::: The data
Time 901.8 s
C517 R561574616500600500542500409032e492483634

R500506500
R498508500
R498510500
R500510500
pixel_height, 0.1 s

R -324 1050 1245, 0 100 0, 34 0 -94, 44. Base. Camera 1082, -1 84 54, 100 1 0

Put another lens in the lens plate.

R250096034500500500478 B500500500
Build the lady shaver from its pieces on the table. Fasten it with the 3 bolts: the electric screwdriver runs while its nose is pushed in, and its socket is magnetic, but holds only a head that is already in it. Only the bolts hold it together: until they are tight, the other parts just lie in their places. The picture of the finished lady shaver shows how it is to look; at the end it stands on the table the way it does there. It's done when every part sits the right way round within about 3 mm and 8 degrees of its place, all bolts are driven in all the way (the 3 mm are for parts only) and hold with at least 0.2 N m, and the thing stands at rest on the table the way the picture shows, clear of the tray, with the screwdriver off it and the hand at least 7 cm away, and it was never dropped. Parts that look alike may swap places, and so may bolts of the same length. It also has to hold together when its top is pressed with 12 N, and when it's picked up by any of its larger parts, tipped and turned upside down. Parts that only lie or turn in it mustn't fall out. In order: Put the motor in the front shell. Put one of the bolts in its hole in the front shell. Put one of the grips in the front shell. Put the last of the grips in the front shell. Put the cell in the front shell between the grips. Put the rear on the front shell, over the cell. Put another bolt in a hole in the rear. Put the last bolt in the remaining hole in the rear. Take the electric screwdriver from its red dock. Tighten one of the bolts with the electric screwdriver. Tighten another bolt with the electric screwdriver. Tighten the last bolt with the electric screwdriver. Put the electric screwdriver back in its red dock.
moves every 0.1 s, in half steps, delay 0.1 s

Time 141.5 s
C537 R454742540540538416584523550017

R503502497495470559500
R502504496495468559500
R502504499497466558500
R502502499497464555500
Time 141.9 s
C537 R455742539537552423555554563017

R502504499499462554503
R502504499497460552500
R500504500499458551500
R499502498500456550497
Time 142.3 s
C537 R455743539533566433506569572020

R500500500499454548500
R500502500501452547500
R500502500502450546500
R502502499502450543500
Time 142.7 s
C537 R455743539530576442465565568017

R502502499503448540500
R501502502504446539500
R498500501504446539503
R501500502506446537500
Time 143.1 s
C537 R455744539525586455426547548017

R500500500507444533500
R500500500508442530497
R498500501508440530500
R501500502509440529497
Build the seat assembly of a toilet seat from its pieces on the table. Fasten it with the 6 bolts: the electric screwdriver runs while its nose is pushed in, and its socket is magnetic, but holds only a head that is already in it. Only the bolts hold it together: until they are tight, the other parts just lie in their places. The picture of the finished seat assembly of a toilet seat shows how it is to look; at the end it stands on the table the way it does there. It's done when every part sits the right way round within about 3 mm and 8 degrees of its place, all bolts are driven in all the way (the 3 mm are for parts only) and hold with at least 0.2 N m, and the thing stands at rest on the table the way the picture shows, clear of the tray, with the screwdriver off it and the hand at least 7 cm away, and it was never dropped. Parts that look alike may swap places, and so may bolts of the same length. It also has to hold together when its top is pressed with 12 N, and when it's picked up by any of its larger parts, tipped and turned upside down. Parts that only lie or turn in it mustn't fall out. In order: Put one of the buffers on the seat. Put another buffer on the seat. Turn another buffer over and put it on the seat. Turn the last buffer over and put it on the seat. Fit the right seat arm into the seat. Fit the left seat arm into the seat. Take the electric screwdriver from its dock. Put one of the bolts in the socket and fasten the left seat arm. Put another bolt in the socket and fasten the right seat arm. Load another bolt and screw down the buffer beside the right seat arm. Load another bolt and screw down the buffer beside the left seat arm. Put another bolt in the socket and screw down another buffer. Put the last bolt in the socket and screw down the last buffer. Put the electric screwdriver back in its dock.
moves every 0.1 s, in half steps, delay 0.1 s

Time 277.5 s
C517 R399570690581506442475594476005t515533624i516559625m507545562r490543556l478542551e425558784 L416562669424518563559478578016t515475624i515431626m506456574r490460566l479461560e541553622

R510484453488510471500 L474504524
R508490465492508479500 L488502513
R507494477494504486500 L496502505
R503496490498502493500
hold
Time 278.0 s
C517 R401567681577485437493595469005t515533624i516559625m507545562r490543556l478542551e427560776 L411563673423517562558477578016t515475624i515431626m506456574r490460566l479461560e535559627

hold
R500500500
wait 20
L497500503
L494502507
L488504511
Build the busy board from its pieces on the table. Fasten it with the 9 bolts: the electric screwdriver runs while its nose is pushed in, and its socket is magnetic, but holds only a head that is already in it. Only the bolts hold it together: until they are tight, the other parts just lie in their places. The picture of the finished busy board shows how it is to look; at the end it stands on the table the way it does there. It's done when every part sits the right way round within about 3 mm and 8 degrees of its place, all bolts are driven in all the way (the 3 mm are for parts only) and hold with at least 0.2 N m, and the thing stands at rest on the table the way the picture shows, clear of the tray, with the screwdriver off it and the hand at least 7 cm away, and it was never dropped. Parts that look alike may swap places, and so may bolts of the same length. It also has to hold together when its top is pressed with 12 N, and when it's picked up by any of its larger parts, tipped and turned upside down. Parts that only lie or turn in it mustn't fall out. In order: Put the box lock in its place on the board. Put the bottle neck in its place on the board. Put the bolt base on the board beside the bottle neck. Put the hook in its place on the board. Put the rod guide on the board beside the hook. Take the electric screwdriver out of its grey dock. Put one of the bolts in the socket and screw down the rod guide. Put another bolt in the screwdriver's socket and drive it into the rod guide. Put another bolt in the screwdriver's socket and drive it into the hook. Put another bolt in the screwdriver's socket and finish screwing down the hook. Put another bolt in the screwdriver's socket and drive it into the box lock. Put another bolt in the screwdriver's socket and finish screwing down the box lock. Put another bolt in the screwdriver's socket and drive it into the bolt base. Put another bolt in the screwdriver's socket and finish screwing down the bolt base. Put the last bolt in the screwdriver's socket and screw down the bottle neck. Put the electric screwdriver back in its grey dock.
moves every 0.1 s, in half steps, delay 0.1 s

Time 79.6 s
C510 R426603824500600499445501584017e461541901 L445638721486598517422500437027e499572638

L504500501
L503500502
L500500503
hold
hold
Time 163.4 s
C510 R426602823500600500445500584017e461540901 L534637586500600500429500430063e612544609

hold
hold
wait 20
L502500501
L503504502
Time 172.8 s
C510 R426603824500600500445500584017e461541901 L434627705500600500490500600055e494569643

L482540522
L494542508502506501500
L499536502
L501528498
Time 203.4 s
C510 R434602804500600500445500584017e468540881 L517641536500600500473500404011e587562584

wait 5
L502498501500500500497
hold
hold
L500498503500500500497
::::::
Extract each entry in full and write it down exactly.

Time 901.8 s
C517 R561574616500600500542500409032e492483634

R500506500
R498508500
R498510500
R500510500
pixel_height, 0.1 s

R -324 1050 1245, 0 100 0, 34 0 -94, 44. Base. Camera 1082, -1 84 54, 100 1 0

Put another lens in the lens plate.

R250096034500500500478 B500500500
Build the lady shaver from its pieces on the table. Fasten it with the 3 bolts: the electric screwdriver runs while its nose is pushed in, and its socket is magnetic, but holds only a head that is already in it. Only the bolts hold it together: until they are tight, the other parts just lie in their places. The picture of the finished lady shaver shows how it is to look; at the end it stands on the table the way it does there. It's done when every part sits the right way round within about 3 mm and 8 degrees of its place, all bolts are driven in all the way (the 3 mm are for parts only) and hold with at least 0.2 N m, and the thing stands at rest on the table the way the picture shows, clear of the tray, with the screwdriver off it and the hand at least 7 cm away, and it was never dropped. Parts that look alike may swap places, and so may bolts of the same length. It also has to hold together when its top is pressed with 12 N, and when it's picked up by any of its larger parts, tipped and turned upside down. Parts that only lie or turn in it mustn't fall out. In order: Put the motor in the front shell. Put one of the bolts in its hole in the front shell. Put one of the grips in the front shell. Put the last of the grips in the front shell. Put the cell in the front shell between the grips. Put the rear on the front shell, over the cell. Put another bolt in a hole in the rear. Put the last bolt in the remaining hole in the rear. Take the electric screwdriver from its red dock. Tighten one of the bolts with the electric screwdriver. Tighten another bolt with the electric screwdriver. Tighten the last bolt with the electric screwdriver. Put the electric screwdriver back in its red dock.
moves every 0.1 s, in half steps, delay 0.1 s

Time 141.5 s
C537 R454742540540538416584523550017

R503502497495470559500
R502504496495468559500
R502504499497466558500
R502502499497464555500
Time 141.9 s
C537 R455742539537552423555554563017

R502504499499462554503
R502504499497460552500
R500504500499458551500
R499502498500456550497
Time 142.3 s
C537 R455743539533566433506569572020

R500500500499454548500
R500502500501452547500
R500502500502450546500
R502502499502450543500
Time 142.7 s
C537 R455743539530576442465565568017

R502502499503448540500
R501502502504446539500
R498500501504446539503
R501500502506446537500
Time 143.1 s
C537 R455744539525586455426547548017

R500500500507444533500
R500500500508442530497
R498500501508440530500
R501500502509440529497
Build the seat assembly of a toilet seat from its pieces on the table. Fasten it with the 6 bolts: the electric screwdriver runs while its nose is pushed in, and its socket is magnetic, but holds only a head that is already in it. Only the bolts hold it together: until they are tight, the other parts just lie in their places. The picture of the finished seat assembly of a toilet seat shows how it is to look; at the end it stands on the table the way it does there. It's done when every part sits the right way round within about 3 mm and 8 degrees of its place, all bolts are driven in all the way (the 3 mm are for parts only) and hold with at least 0.2 N m, and the thing stands at rest on the table the way the picture shows, clear of the tray, with the screwdriver off it and the hand at least 7 cm away, and it was never dropped. Parts that look alike may swap places, and so may bolts of the same length. It also has to hold together when its top is pressed with 12 N, and when it's picked up by any of its larger parts, tipped and turned upside down. Parts that only lie or turn in it mustn't fall out. In order: Put one of the buffers on the seat. Put another buffer on the seat. Turn another buffer over and put it on the seat. Turn the last buffer over and put it on the seat. Fit the right seat arm into the seat. Fit the left seat arm into the seat. Take the electric screwdriver from its dock. Put one of the bolts in the socket and fasten the left seat arm. Put another bolt in the socket and fasten the right seat arm. Load another bolt and screw down the buffer beside the right seat arm. Load another bolt and screw down the buffer beside the left seat arm. Put another bolt in the socket and screw down another buffer. Put the last bolt in the socket and screw down the last buffer. Put the electric screwdriver back in its dock.
moves every 0.1 s, in half steps, delay 0.1 s

Time 277.5 s
C517 R399570690581506442475594476005t515533624i516559625m507545562r490543556l478542551e425558784 L416562669424518563559478578016t515475624i515431626m506456574r490460566l479461560e541553622

R510484453488510471500 L474504524
R508490465492508479500 L488502513
R507494477494504486500 L496502505
R503496490498502493500
hold
Time 278.0 s
C517 R401567681577485437493595469005t515533624i516559625m507545562r490543556l478542551e427560776 L411563673423517562558477578016t515475624i515431626m506456574r490460566l479461560e535559627

hold
R500500500
wait 20
L497500503
L494502507
L488504511
Build the busy board from its pieces on the table. Fasten it with the 9 bolts: the electric screwdriver runs while its nose is pushed in, and its socket is magnetic, but holds only a head that is already in it. Only the bolts hold it together: until they are tight, the other parts just lie in their places. The picture of the finished busy board shows how it is to look; at the end it stands on the table the way it does there. It's done when every part sits the right way round within about 3 mm and 8 degrees of its place, all bolts are driven in all the way (the 3 mm are for parts only) and hold with at least 0.2 N m, and the thing stands at rest on the table the way the picture shows, clear of the tray, with the screwdriver off it and the hand at least 7 cm away, and it was never dropped. Parts that look alike may swap places, and so may bolts of the same length. It also has to hold together when its top is pressed with 12 N, and when it's picked up by any of its larger parts, tipped and turned upside down. Parts that only lie or turn in it mustn't fall out. In order: Put the box lock in its place on the board. Put the bottle neck in its place on the board. Put the bolt base on the board beside the bottle neck. Put the hook in its place on the board. Put the rod guide on the board beside the hook. Take the electric screwdriver out of its grey dock. Put one of the bolts in the socket and screw down the rod guide. Put another bolt in the screwdriver's socket and drive it into the rod guide. Put another bolt in the screwdriver's socket and drive it into the hook. Put another bolt in the screwdriver's socket and finish screwing down the hook. Put another bolt in the screwdriver's socket and drive it into the box lock. Put another bolt in the screwdriver's socket and finish screwing down the box lock. Put another bolt in the screwdriver's socket and drive it into the bolt base. Put another bolt in the screwdriver's socket and finish screwing down the bolt base. Put the last bolt in the screwdriver's socket and screw down the bottle neck. Put the electric screwdriver back in its grey dock.
moves every 0.1 s, in half steps, delay 0.1 s

Time 79.6 s
C510 R426603824500600499445501584017e461541901 L445638721486598517422500437027e499572638

L504500501
L503500502
L500500503
hold
hold
Time 163.4 s
C510 R426602823500600500445500584017e461540901 L534637586500600500429500430063e612544609

hold
hold
wait 20
L502500501
L503504502
Time 172.8 s
C510 R426603824500600500445500584017e461541901 L434627705500600500490500600055e494569643

L482540522
L494542508502506501500
L499536502
L501528498
Time 203.4 s
C510 R434602804500600500445500584017e468540881 L517641536500600500473500404011e587562584

wait 5
L502498501500500500497
hold
hold
L500498503500500500497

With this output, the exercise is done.